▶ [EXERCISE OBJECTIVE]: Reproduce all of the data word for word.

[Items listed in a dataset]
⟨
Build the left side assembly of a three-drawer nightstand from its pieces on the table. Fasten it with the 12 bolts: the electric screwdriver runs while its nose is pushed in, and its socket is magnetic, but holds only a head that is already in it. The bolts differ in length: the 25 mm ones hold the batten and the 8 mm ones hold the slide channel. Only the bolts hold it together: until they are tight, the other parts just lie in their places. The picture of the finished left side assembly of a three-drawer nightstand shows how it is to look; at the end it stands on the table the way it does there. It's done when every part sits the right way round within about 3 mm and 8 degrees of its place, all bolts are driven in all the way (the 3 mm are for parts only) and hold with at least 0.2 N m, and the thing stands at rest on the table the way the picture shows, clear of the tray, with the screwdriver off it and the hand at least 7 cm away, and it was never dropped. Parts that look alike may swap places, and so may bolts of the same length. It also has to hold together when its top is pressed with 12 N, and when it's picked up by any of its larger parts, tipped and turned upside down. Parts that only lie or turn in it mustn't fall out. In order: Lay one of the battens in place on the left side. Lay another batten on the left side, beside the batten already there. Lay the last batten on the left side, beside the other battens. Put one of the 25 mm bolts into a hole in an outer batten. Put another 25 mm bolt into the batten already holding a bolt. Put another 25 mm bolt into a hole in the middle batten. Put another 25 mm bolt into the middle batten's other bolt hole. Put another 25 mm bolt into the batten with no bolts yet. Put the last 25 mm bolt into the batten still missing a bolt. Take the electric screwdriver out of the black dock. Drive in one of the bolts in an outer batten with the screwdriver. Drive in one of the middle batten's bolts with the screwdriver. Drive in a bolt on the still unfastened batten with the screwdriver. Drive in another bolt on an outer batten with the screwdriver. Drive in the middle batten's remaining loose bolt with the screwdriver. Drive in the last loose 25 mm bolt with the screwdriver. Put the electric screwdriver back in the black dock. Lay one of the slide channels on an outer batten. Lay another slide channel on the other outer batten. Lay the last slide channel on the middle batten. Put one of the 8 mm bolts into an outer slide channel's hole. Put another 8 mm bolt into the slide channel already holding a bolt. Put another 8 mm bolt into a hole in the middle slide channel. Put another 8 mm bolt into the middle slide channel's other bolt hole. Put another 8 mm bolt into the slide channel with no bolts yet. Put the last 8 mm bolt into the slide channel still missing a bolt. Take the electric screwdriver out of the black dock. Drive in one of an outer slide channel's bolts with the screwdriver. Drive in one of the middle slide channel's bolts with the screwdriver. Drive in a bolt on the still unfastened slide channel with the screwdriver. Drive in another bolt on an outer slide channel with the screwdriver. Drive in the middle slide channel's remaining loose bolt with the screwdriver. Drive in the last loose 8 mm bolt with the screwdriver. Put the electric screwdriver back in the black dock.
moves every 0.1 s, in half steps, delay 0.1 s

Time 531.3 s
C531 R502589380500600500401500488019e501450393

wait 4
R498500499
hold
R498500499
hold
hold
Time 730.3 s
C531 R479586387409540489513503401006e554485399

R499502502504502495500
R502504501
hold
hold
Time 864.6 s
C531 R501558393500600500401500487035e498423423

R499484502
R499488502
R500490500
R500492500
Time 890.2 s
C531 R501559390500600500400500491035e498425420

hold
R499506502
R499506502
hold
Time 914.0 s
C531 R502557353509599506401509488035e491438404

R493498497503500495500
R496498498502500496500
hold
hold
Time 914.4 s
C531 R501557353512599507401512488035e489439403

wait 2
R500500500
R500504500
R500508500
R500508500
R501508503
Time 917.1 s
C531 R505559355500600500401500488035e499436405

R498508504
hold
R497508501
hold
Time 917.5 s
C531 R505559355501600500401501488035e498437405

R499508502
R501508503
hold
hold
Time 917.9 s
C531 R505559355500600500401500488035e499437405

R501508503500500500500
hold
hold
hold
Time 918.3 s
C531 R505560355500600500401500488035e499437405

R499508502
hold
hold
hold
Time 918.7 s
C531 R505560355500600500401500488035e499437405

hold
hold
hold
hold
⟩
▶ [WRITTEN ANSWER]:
Build the left side assembly of a three-drawer nightstand from its pieces on the table. Fasten it with the 12 bolts: the electric screwdriver runs while its nose is pushed in, and its socket is magnetic, but holds only a head that is already in it. The bolts differ in length: the 25 mm ones hold the batten and the 8 mm ones hold the slide channel. Only the bolts hold it together: until they are tight, the other parts just lie in their places. The picture of the finished left side assembly of a three-drawer nightstand shows how it is to look; at the end it stands on the table the way it does there. It's done when every part sits the right way round within about 3 mm and 8 degrees of its place, all bolts are driven in all the way (the 3 mm are for parts only) and hold with at least 0.2 N m, and the thing stands at rest on the table the way the picture shows, clear of the tray, with the screwdriver off it and the hand at least 7 cm away, and it was never dropped. Parts that look alike may swap places, and so may bolts of the same length. It also has to hold together when its top is pressed with 12 N, and when it's picked up by any of its larger parts, tipped and turned upside down. Parts that only lie or turn in it mustn't fall out. In order: Lay one of the battens in place on the left side. Lay another batten on the left side, beside the batten already there. Lay the last batten on the left side, beside the other battens. Put one of the 25 mm bolts into a hole in an outer batten. Put another 25 mm bolt into the batten already holding a bolt. Put another 25 mm bolt into a hole in the middle batten. Put another 25 mm bolt into the middle batten's other bolt hole. Put another 25 mm bolt into the batten with no bolts yet. Put the last 25 mm bolt into the batten still missing a bolt. Take the electric screwdriver out of the black dock. Drive in one of the bolts in an outer batten with the screwdriver. Drive in one of the middle batten's bolts with the screwdriver. Drive in a bolt on the still unfastened batten with the screwdriver. Drive in another bolt on an outer batten with the screwdriver. Drive in the middle batten's remaining loose bolt with the screwdriver. Drive in the last loose 25 mm bolt with the screwdriver. Put the electric screwdriver back in the black dock. Lay one of the slide channels on an outer batten. Lay another slide channel on the other outer batten. Lay the last slide channel on the middle batten. Put one of the 8 mm bolts into an outer slide channel's hole. Put another 8 mm bolt into the slide channel already holding a bolt. Put another 8 mm bolt into a hole in the middle slide channel. Put another 8 mm bolt into the middle slide channel's other bolt hole. Put another 8 mm bolt into the slide channel with no bolts yet. Put the last 8 mm bolt into the slide channel still missing a bolt. Take the electric screwdriver out of the black dock. Drive in one of an outer slide channel's bolts with the screwdriver. Drive in one of the middle slide channel's bolts with the screwdriver. Drive in a bolt on the still unfastened slide channel with the screwdriver. Drive in another bolt on an outer slide channel with the screwdriver. Drive in the middle slide channel's remaining loose bolt with the screwdriver. Drive in the last loose 8 mm bolt with the screwdriver. Put the electric screwdriver back in the black dock.
moves every 0.1 s, in half steps, delay 0.1 s

Time 531.3 s
C531 R502589380500600500401500488019e501450393

wait 4
R498500499
hold
R498500499
hold
hold
Time 730.3 s
C531 R479586387409540489513503401006e554485399

R499502502504502495500
R502504501
hold
hold
Time 864.6 s
C531 R501558393500600500401500487035e498423423

R499484502
R499488502
R500490500
R500492500
Time 890.2 s
C531 R501559390500600500400500491035e498425420

hold
R499506502
R499506502
hold
Time 914.0 s
C531 R502557353509599506401509488035e491438404

R493498497503500495500
R496498498502500496500
hold
hold
Time 914.4 s
C531 R501557353512599507401512488035e489439403

wait 2
R500500500
R500504500
R500508500
R500508500
R501508503
Time 917.1 s
C531 R505559355500600500401500488035e499436405

R498508504
hold
R497508501
hold
Time 917.5 s
C531 R505559355501600500401501488035e498437405

R499508502
R501508503
hold
hold
Time 917.9 s
C531 R505559355500600500401500488035e499437405

R501508503500500500500
hold
hold
hold
Time 918.3 s
C531 R505560355500600500401500488035e499437405

R499508502
hold
hold
hold
Time 918.7 s
C531 R505560355500600500401500488035e499437405

hold
hold
hold
hold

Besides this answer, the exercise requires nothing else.